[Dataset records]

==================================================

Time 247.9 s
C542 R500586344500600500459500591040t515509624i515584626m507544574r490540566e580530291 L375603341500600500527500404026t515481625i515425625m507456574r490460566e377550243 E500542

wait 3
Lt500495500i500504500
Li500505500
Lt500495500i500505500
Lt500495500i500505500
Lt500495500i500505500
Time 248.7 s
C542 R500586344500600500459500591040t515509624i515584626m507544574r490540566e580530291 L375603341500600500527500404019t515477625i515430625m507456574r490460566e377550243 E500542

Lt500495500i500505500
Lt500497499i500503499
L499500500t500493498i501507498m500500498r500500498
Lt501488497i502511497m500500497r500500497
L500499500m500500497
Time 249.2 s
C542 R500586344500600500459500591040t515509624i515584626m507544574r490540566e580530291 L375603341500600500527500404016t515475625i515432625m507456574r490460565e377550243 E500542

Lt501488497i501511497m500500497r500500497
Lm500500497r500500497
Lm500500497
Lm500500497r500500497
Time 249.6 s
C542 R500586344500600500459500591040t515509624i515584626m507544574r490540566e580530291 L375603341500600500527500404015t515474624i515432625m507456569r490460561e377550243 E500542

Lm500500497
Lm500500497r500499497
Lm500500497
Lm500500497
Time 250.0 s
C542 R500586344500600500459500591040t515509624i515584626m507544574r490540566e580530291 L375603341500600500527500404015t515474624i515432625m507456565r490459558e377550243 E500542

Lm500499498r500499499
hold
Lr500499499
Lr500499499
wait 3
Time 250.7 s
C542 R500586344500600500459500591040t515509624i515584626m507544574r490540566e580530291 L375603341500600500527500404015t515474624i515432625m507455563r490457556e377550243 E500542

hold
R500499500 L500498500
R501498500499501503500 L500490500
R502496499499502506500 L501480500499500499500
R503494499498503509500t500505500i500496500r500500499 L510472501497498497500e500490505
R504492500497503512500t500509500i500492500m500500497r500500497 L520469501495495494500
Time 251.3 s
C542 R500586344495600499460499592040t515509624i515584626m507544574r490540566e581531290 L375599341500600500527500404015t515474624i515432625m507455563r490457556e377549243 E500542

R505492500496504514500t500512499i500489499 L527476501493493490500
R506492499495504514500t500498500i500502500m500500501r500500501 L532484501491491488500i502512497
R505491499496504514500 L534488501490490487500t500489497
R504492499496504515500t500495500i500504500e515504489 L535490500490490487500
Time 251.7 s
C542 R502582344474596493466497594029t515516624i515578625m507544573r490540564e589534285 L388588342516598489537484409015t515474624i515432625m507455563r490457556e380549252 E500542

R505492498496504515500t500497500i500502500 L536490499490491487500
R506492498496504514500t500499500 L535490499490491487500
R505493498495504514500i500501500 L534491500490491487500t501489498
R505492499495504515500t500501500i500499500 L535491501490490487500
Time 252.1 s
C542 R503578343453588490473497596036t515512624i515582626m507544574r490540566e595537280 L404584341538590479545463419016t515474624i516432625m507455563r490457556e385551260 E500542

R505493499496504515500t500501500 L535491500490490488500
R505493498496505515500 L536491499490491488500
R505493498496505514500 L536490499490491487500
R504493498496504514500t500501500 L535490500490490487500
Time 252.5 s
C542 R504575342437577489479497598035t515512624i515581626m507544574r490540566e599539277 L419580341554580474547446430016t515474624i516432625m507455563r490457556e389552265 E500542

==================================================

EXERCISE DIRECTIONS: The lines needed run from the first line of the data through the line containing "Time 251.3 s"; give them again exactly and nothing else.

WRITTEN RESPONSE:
Time 247.9 s
C542 R500586344500600500459500591040t515509624i515584626m507544574r490540566e580530291 L375603341500600500527500404026t515481625i515425625m507456574r490460566e377550243 E500542

wait 3
Lt500495500i500504500
Li500505500
Lt500495500i500505500
Lt500495500i500505500
Lt500495500i500505500
Time 248.7 s
C542 R500586344500600500459500591040t515509624i515584626m507544574r490540566e580530291 L375603341500600500527500404019t515477625i515430625m507456574r490460566e377550243 E500542

Lt500495500i500505500
Lt500497499i500503499
L499500500t500493498i501507498m500500498r500500498
Lt501488497i502511497m500500497r500500497
L500499500m500500497
Time 249.2 s
C542 R500586344500600500459500591040t515509624i515584626m507544574r490540566e580530291 L375603341500600500527500404016t515475625i515432625m507456574r490460565e377550243 E500542

Lt501488497i501511497m500500497r500500497
Lm500500497r500500497
Lm500500497
Lm500500497r500500497
Time 249.6 s
C542 R500586344500600500459500591040t515509624i515584626m507544574r490540566e580530291 L375603341500600500527500404015t515474624i515432625m507456569r490460561e377550243 E500542

Lm500500497
Lm500500497r500499497
Lm500500497
Lm500500497
Time 250.0 s
C542 R500586344500600500459500591040t515509624i515584626m507544574r490540566e580530291 L375603341500600500527500404015t515474624i515432625m507456565r490459558e377550243 E500542

Lm500499498r500499499
hold
Lr500499499
Lr500499499
wait 3
Time 250.7 s
C542 R500586344500600500459500591040t515509624i515584626m507544574r490540566e580530291 L375603341500600500527500404015t515474624i515432625m507455563r490457556e377550243 E500542

hold
R500499500 L500498500
R501498500499501503500 L500490500
R502496499499502506500 L501480500499500499500
R503494499498503509500t500505500i500496500r500500499 L510472501497498497500e500490505
R504492500497503512500t500509500i500492500m500500497r500500497 L520469501495495494500
Time 251.3 s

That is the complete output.